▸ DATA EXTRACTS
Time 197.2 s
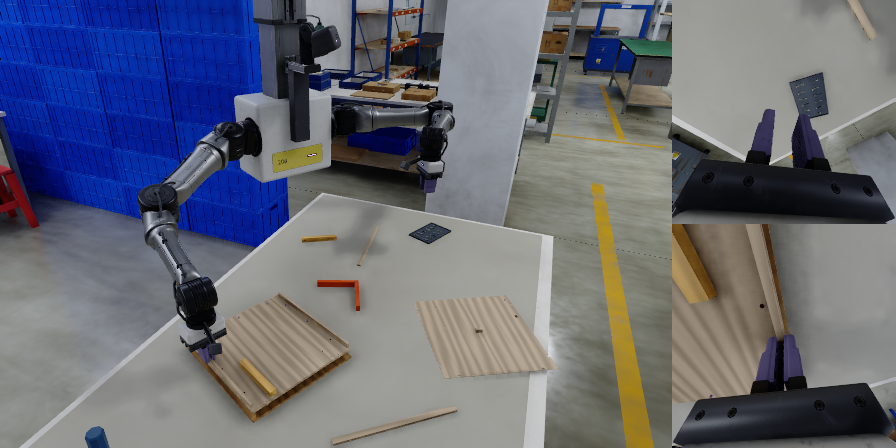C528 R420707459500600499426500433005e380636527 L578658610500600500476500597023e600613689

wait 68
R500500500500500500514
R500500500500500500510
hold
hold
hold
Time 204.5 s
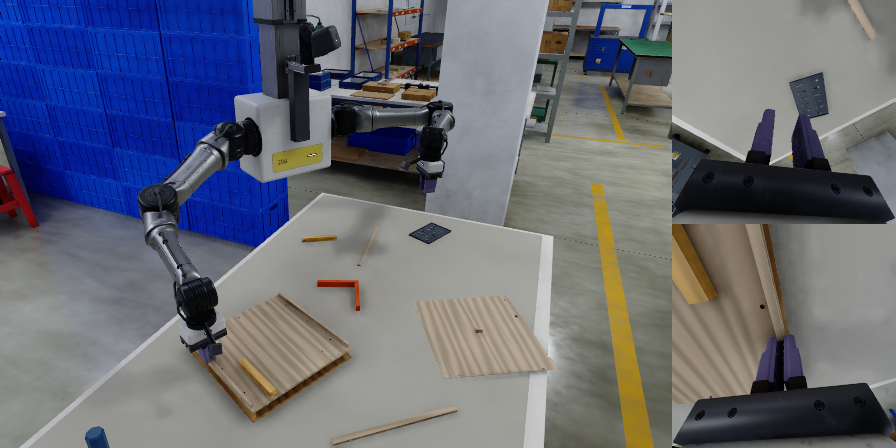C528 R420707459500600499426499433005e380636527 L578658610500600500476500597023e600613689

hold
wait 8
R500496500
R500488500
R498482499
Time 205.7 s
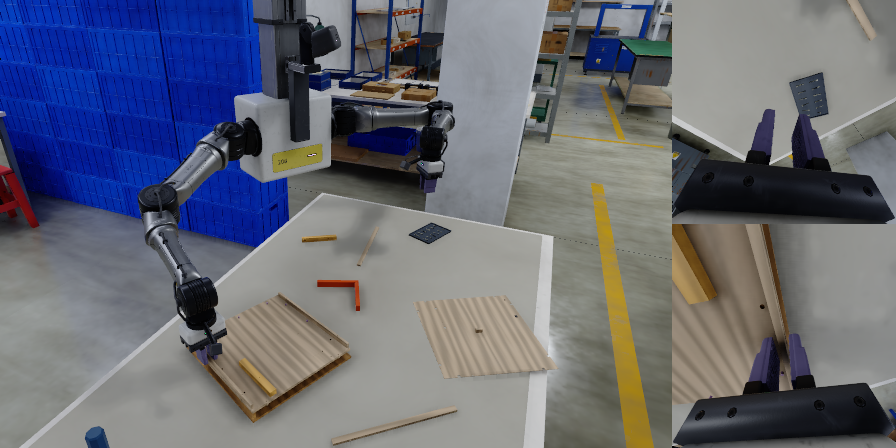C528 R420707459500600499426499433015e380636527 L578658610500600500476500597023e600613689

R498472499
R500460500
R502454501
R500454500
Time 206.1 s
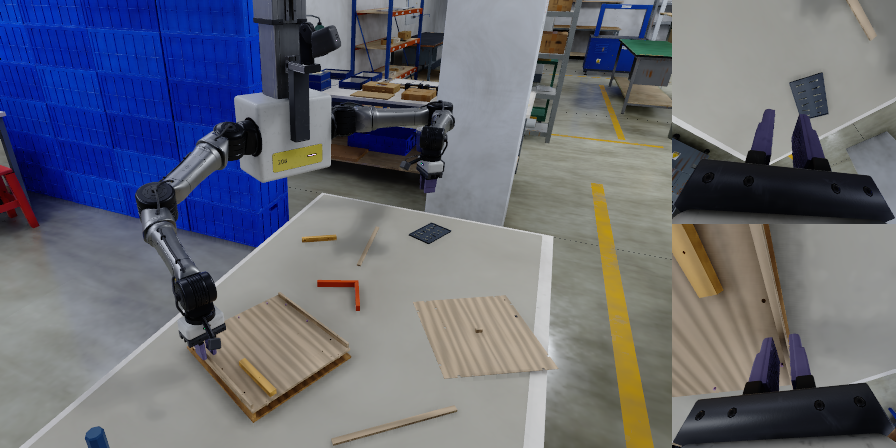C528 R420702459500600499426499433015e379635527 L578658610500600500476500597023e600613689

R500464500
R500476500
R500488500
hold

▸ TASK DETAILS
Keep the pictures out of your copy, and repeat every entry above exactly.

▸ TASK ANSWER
Time 197.2 s
C528 R420707459500600499426500433005e380636527 L578658610500600500476500597023e600613689

wait 68
R500500500500500500514
R500500500500500500510
hold
hold
hold
Time 204.5 s
C528 R420707459500600499426499433005e380636527 L578658610500600500476500597023e600613689

hold
wait 8
R500496500
R500488500
R498482499
Time 205.7 s
C528 R420707459500600499426499433015e380636527 L578658610500600500476500597023e600613689

R498472499
R500460500
R502454501
R500454500
Time 206.1 s
C528 R420702459500600499426499433015e379635527 L578658610500600500476500597023e600613689

R500464500
R500476500
R500488500
hold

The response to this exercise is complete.